South Korean women run to a safe place during the anti-terror drill on the sidelines of South Korea-US joint military exercises, called ‘Ulchi Freedom Guardian’, at a subway station in Seoul yesterday.


AFP/Seoul



South Korea launched a military drill yesterday with the US against a simulated North Korean invasion, even as a recent easing of tensions between Seoul and Pyongyang gathered momentum.
Although the annual Ulchi Freedom Guardian drill is largely played out on computers, it involves more than 80,000 South Korean and US troops and has repeatedly been condemned by Pyongyang as a provocative war rehearsal.
This year, however, the criticism from the North has been relatively muted as both Koreas have focused on reopening a joint industrial zone that was closed in April at the height of a surge in military tensions on the divided peninsula.
After seven rounds of negotiations, the two rivals agreed last week on a framework for resuming operations at the Kaesong zone, which is an important hard currency earner for the impoverished North.
Building on that breakthrough, South Korean President Park Geun-Hye urged Pyongyang to “open its heart” and resume reunions — suspended three years ago — for families separated since the 1950-53 war.
The North on Sunday agreed to hold talks on the issue and also proposed re-starting South Korean tours to its Mount Kumgang resort.
The sudden flurry of proposals and positive responses come just three months after the two Koreas found themselves on a virtual war footing with the North hurling threats of pre-emptive nuclear strikes.
The crisis in April and May was triggered by the North’s third nuclear test in February and fanned by a series of large-scale South Korea-US military exercises.
Park Hyeong-Jung, an analyst at the Korea Institute for National Unification, said any North-South thaw was inherently limited by the North’s refusal to give up its pursuit of a nuclear deterrent.
“Unless the North takes some tangible steps for denuclearisation, it will be hard (for Seoul) to resume the Mount Kumgang tours that pump a huge amount of money into the North’s regime, or other cross-border projects,” he said.

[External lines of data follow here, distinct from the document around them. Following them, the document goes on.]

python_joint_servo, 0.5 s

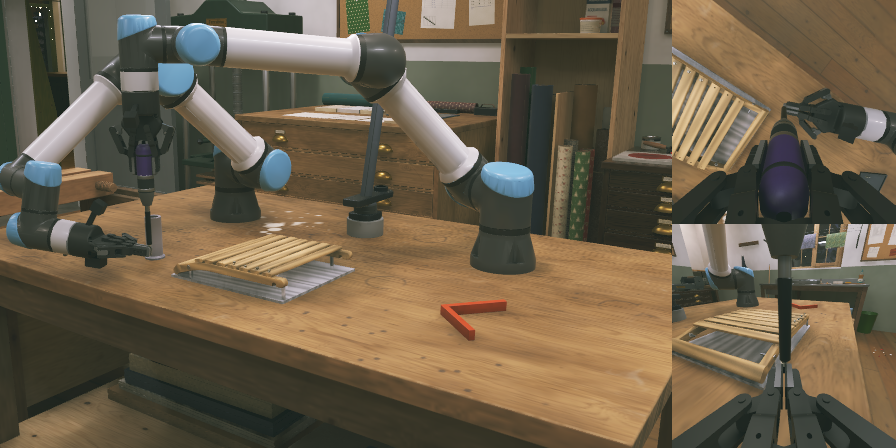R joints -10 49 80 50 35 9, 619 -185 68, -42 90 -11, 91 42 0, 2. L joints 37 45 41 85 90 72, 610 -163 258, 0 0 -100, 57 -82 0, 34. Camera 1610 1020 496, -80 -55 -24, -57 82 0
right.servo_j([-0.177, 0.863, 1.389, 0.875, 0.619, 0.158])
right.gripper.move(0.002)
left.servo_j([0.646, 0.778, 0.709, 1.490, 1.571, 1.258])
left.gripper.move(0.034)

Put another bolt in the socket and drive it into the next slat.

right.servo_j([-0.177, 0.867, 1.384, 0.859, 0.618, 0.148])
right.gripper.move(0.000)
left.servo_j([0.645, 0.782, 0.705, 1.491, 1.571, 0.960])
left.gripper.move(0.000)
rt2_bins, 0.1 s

The defensive 10-day joint drill that kicked off yesterday is relatively low key, with participating troops largely confined to barracks and no high-visibility land, sea or air manoeuvres.
Last month, the North’s ruling-party newspaper Rodong Sinmun had warned that going ahead with the exercise could bring the peninsula “to the brink of war.”
But since then it has said little and there has been no repeat of the bellicose rhetoric that was thrown at joint drills earlier this year.
Presiding over a meeting of her National Security Council yesterday, President Park stressed that Seoul could never afford to let its guard down.
“No matter how peaceful things are, a crisis would come if we forget about war,” her spokeswoman quoted Park as saying.
“It is very important to ensure firm security preparedness in any circumstances,” Park said.
The armistice that ended the Korean War was never formalised with a treaty, meaning the two Koreas remain technically at war to this day.
Red Cross officials from both countries will hold talks on Friday on resuming family reunions.
Millions of Koreans were left separated by the war, which sealed the peninsula’s division. Most have died without having had a chance to meet family members last seen six decades ago.
About 72,000 South Koreans from separated families — nearly half of them aged over 80 — are still alive and waiting for a rare chance to join the highly competitive reunion events, which select only up to a few hundred participants each time.
At the reunions, North and South Koreans typically meet in the North for two or three days before the South Koreans — many in tears — head home again.
For those too infirm to travel, reunions via video conferencing have been arranged in recent years.
The last event took place in late 2010, after which the programme was suspended in the wake of North Korea’s shelling of a South Korean border island.
As for the North’s proposal on re-opening the Mount Kumgang resort, working-level talks have been set for Thursday.
Kumgang was the first major inter-Korean co-operation project, and thousands of South Koreans visited the Seoul-funded resort in the North between 1998 and 2008.
The South suspended the tours — another rare source of hard currency for Pyongyang — after a North Korean soldier in 2008 shot dead a female tourist who strayed into a restricted zone.